The family consisted of an old woman, as dried and colorless as a Russian codfish from Arkhangel, but very clean and active; her son, a big, fresh-colored fellow, with a mop of dark brown curls, well set off by his scarlet cotton blouse; his wife, a slender, red-cheeked brunette, with delicate, pretty features; and their baby girl. They treated us like friends come to make a call; refused to accept money for their cream; begged us to allow them to prepare the samovar, as a favor to them, and send for white rolls, as they were sure we could not eat their sour black bread; and expressed deep regret that their berries were all gone, as the season was past. They showed us over their house in the prettiest, simplest way, and introduced us to the dark storeroom where their spare clothing and stores of food for the winter, such as salted cucumbers in casks, and other property, were packed away; to a narrow slip of a room on the front, where the meals for the family were prepared with remarkably few pots and no pans; to the living-room, with its whitewashed stone-and-mud oven in one corner, for both cooking and heating, a bench running round the walls on three sides, and a clean pine table in the corner of honor, where hung the holy images. They had a fine collection of these images, which were a sign of prosperity as well as of devotion. The existence of another tiny room also bore witness to easy circumstances. In this room they slept; and the baby, who was taking her noonday nap, was exhibited to us by the proud papa. Her cradle consisted of a splint market basket suspended from the ceiling by a stout wire spring, like the spring of a bird-cage, and rocked gently. The baby gazed at us with bright, bird-like eyes and smiled quietly when she woke, as though she had inherited her parents' gentle ways. We believed them when they said that she never cried; we had already discovered that this was the rule with Russian children of all classes.

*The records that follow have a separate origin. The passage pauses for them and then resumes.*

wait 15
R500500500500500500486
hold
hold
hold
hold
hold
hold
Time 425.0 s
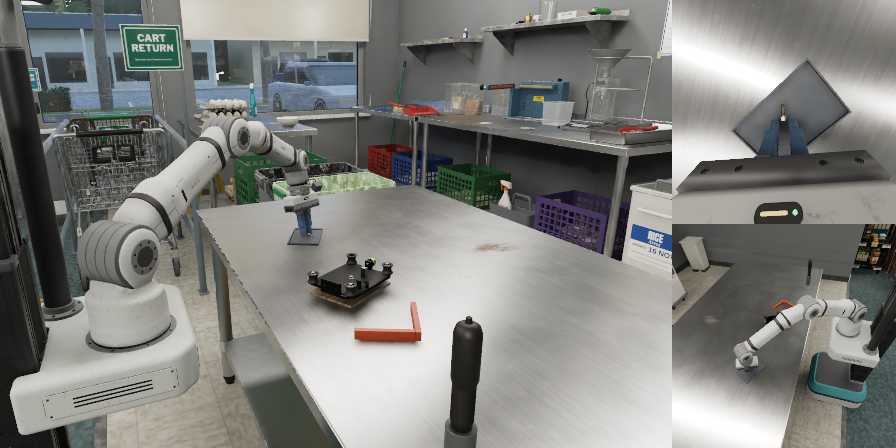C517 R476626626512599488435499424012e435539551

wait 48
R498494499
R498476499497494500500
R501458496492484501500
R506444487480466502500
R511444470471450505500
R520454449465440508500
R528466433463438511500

They were much interested to learn from what country we came. I was prepared to find them unacquainted with the situation of America, after having been asked by an old soldier in the park, "In what district of Russia is America?" and after having been told by an izvostchik that the late Empress had come from my country, since "Germany" meant for him all the world which was not Russia, just as the adjective "German" signifies anything foreign and not wholly approved.
"Is America near Berlin?" asked our peasant hosts.
"Farther than that," I replied.
They laughed, and gave up the riddle after a few more equally wild guesses.
"It is on the other side of the world," I said.
"Then you must be nearer God than we are!" they exclaimed, with a sort of reverence for people who came from the suburbs of heaven.
"Surely," I said, "you do not think that the earth is flat, and that we live on the upper side, and you on the lower?"
But that was precisely what they did think, in their modesty, and, as it seemed a hopeless task to demonstrate to them the sphericity of the globe, I left them in that flattering delusion.
I asked the old woman to explain her holy pictures to me, as I always enjoyed the quaint expressions and elucidations of the peasants, and inquired whether she thought the ikona of the Virgin was the Virgin herself. I had heard it asserted very often by over-wise foreigners that this was the idea entertained by all Russians, without regard to class, and especially by the peasants.
"No," she replied, "but it shows the Virgin Mother to me, just as your picture would show you to me when you were on the other side of the world, and remind me of you. Only-how shall I say it?-there is more power in a wonder-working ikona like this."